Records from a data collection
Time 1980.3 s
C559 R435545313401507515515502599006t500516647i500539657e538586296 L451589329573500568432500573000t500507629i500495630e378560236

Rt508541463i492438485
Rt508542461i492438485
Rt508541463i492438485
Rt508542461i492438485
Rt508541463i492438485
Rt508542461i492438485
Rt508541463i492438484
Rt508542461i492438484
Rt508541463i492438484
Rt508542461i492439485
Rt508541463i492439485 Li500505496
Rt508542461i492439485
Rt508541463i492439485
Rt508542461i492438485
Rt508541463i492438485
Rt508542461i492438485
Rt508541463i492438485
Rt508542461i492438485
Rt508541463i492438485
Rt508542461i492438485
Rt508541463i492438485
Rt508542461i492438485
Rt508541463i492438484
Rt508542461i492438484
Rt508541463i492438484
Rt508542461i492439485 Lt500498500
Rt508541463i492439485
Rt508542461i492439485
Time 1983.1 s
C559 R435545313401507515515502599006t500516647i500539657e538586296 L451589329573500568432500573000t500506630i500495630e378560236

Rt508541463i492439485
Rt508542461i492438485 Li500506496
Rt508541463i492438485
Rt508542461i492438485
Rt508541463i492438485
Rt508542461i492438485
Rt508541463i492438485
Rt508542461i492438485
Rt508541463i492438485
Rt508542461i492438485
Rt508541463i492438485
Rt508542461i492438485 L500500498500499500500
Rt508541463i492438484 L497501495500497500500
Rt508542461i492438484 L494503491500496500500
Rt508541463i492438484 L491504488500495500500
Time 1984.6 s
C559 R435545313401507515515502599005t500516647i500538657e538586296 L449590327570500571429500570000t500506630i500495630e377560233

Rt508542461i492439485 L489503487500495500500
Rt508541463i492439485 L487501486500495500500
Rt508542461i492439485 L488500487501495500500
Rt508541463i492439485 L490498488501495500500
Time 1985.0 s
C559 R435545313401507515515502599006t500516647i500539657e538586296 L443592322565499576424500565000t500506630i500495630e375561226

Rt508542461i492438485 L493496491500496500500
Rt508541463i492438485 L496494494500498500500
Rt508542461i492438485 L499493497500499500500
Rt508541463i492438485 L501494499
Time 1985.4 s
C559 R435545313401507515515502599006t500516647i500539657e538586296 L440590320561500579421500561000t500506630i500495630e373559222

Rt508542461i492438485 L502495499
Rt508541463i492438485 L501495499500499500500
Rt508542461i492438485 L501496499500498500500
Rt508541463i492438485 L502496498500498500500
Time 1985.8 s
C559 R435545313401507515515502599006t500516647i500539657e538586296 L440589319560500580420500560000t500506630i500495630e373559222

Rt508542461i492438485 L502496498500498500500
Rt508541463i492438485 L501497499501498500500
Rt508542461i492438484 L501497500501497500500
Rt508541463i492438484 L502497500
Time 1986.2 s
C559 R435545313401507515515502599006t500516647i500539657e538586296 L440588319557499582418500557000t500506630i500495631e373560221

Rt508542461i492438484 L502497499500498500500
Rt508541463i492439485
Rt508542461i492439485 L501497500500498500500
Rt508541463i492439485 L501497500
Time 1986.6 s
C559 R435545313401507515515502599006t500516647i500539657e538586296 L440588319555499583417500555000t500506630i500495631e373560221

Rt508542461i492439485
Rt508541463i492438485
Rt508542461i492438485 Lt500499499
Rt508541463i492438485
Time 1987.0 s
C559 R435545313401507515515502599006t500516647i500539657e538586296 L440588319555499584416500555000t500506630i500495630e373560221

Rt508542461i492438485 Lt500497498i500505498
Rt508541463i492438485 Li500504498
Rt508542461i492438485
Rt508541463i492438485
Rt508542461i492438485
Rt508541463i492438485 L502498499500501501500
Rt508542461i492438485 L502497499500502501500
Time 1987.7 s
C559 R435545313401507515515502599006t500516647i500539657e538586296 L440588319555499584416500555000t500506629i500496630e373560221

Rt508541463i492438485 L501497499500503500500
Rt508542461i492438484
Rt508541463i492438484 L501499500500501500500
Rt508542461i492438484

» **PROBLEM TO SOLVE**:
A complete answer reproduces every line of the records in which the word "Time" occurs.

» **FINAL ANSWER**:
Time 1980.3 s
Time 1983.1 s
Time 1984.6 s
Time 1985.0 s
Time 1985.4 s
Time 1985.8 s
Time 1986.2 s
Time 1986.6 s
Time 1987.0 s
Time 1987.7 s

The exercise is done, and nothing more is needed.